Yes to Organ Transplants for Developmentally Disabled

by The Center for Bioethics and Culture on January 19, 2012

By Wesley J. Smith, J.D., Special Consultant to the CBC

About a week ago, I was contacted privately about a situation that has since hit cyberspace very hard. A developmentally disabled girl, I was told, was being denied an organ transplant solely because of her disability. I made some private suggestions about what the parents might want to do to obtain help, but decided not to write about it until and unless the situation became public. It now has, and so I will opine. From the AP story:

Chrissy Rivera posted a blog entry last week that described an encounter she claimed happened at The Children’s Hospital. She and her husband were there to discuss treatment for her daughter, Amelia, who was born with Wolf-Hirschhorn syndrome, a rare genetic defect that can cause physical and mental disabilities. Amelia will need a transplant in six months to a year.

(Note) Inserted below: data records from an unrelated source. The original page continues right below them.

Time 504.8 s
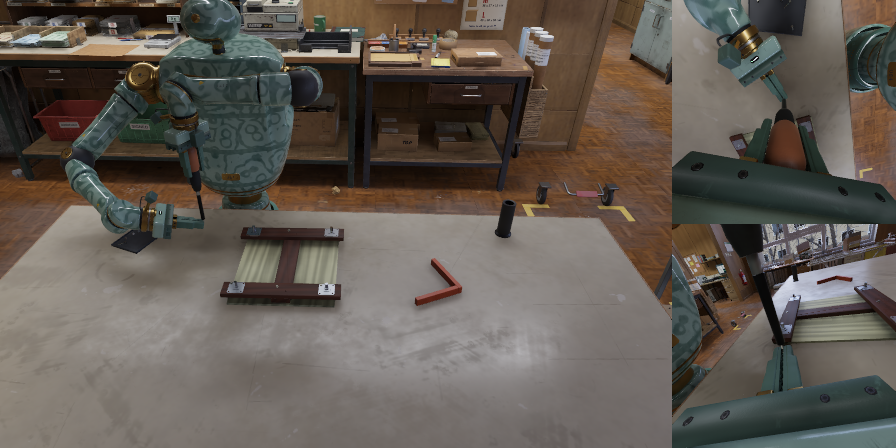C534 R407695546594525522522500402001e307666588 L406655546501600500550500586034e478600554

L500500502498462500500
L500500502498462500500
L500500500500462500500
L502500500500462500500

Chrissy Rivera, 36, wrote that a doctor, whom she did not name, told her and her husband that Amelia wouldn’t be eligible for a transplant because of her quality of life and her mental condition. “I put my hand up. ‘Stop talking for a minute. Did you just say that Amelia shouldn’t have the transplant done because she is mentally retarded. I am confused. Did you really just say that?'” she wrote. “I begin to shake. My whole body trembles and he begins to tell me how she will never be able to get on the waiting list because she is mentally retarded.”

We still don’t know that is what happened, or that the supposed decision to deny the transplant was based on quality of life.

But I think this does open the issue for discussion. Here’s how I see it:

Should a developmentally disabled person receive an organ transplant? All things being equal, yes. Under the same triage terms as all other patients. No preference given, but also no “quality of life” invidious denials.

Should disability ever be a cause for denial? Yes, but not based on supposed poor quality of life! Not based on a supposed reduced moral worth! Not based on a relative lack of societal utility!

Rather, if the disability is such that it triggers the usual disqualifying medical criteria that would also apply to an able bodied patient, it would be ethical to not provide the transplant even if it is the disability that creates the medical disqualification. For example, Mickey Mantle should not have received a liver transplant because he had metastatic liver cancer and would soon die anyway. If a developmentally disabled person’s disability created the same short life prognosis, it could be a legitimate ground for denial — if short life expectency would also disqualify an able bodied person.

In other words, a developmentally disabled person should be treated just like everyone else.

As to the case at hand, I don’t think we yet have enough information to make an informed judgment about what is going on. However, it could be a very important case. I will keep my eye on it and bring it up again if facts warrant.